0

For zpools which are rather full and/or very fragmented I use to enable metaslab debugging (echo metaslab_debug/W1 | mdb -kw) to avoid space map thrashing and the resulting severe write performance hit. The problem itself seems to be old and understood, a fix has been rumored to be "in the works" for a while now, just as has been the defrag API which presumably should help as well, yet I could not find an "official" approach fixing it by default in production code.

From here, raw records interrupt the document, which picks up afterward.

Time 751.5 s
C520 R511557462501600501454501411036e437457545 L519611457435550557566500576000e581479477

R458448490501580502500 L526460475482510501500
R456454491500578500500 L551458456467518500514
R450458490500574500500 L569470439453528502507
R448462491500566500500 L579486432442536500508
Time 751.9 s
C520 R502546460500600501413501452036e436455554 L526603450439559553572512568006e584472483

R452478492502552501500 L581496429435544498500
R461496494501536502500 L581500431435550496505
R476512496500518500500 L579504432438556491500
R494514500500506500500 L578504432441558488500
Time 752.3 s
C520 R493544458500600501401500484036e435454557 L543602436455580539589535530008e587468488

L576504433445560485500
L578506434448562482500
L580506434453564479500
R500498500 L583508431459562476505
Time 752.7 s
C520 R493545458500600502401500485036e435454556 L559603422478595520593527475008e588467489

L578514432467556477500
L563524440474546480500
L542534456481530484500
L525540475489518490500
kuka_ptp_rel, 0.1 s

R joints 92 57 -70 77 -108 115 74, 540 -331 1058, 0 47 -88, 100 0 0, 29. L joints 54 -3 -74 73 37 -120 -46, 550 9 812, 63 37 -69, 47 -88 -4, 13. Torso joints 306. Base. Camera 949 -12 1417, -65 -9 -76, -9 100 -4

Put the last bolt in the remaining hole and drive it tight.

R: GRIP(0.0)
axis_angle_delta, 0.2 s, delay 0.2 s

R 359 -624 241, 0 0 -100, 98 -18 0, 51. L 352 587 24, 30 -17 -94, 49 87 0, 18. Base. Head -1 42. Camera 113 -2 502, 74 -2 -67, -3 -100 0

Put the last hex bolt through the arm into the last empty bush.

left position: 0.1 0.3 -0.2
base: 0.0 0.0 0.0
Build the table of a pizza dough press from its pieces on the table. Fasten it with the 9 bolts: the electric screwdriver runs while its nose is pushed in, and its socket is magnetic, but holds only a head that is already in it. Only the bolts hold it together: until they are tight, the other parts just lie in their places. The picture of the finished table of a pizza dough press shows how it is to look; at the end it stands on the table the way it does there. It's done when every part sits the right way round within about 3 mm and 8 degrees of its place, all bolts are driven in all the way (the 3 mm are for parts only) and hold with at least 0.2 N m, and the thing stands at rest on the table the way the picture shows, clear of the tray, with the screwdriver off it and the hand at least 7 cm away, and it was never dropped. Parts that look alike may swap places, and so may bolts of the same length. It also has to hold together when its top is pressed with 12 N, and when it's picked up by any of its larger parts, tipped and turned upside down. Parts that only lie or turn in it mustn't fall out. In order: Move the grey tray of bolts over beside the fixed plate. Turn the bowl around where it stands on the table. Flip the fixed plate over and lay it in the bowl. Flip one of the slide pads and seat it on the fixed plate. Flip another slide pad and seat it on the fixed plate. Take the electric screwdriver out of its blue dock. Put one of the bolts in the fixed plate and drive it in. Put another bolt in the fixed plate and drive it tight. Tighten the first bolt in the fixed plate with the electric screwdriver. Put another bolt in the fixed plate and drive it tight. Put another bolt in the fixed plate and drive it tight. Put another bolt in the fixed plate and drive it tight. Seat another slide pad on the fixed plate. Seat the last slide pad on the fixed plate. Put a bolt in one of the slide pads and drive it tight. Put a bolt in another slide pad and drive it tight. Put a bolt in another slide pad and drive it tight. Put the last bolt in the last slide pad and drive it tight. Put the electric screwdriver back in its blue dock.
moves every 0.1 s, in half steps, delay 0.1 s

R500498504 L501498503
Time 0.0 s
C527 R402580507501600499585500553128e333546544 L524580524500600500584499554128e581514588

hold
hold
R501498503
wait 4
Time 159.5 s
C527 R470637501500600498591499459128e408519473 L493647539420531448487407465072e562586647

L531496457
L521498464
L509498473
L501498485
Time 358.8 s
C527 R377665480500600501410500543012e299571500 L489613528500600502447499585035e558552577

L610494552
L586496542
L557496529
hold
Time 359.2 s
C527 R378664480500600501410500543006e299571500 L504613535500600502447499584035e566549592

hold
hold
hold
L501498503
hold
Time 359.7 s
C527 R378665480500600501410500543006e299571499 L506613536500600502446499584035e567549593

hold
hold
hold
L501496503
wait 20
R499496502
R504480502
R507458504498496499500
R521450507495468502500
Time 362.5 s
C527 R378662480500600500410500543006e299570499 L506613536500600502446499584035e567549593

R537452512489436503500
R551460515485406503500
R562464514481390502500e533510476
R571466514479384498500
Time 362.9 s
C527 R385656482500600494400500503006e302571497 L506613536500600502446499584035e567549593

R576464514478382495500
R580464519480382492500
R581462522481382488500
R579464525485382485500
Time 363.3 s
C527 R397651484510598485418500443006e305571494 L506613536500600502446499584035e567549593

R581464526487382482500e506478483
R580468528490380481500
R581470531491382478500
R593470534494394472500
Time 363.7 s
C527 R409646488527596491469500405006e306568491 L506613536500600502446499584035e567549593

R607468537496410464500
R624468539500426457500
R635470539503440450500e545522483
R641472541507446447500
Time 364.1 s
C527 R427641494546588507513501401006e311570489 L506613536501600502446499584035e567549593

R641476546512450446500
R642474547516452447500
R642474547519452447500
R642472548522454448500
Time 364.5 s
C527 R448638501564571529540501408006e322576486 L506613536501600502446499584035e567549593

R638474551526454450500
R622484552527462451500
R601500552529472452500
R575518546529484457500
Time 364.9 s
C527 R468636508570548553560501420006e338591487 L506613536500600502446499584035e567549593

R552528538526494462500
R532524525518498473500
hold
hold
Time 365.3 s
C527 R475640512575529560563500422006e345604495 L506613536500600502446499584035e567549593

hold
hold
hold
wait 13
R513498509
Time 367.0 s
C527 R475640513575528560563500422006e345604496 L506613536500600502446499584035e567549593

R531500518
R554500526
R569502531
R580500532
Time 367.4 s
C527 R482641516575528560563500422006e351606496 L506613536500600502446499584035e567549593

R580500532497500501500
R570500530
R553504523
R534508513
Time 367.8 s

Is there something I have missed?

Some environment data: my zpools are of moderate size (typically < 10 TB) and mostly present zfs datasets with zvols using the default record size of 8K (which is in fact variable due to typically enabled compression). Over the years, I have seen this problem appear in different versions of Solaris, especially with aged zpools which have seen a lot of data. Note that this is not the same as the zpool 90% full performance wall as the space map thrashing due to fragmentation hits at a significantly lower space utilization level (I have seen it occur at 70% on a couple of old pools)

the-wabbit
  • 40,737
  • 13
  • 111
  • 174

1 Answers1

1

Unfortunately, in a word: no.

In a longer word: sort of. The method by which ZFS finds free space to use has been somewhat altered in latest builds of ZFS (Open-ZFS) to somewhat mitigate the issue -- the underlying fragmentation remains, the 'fix' is that it has less impact on performance.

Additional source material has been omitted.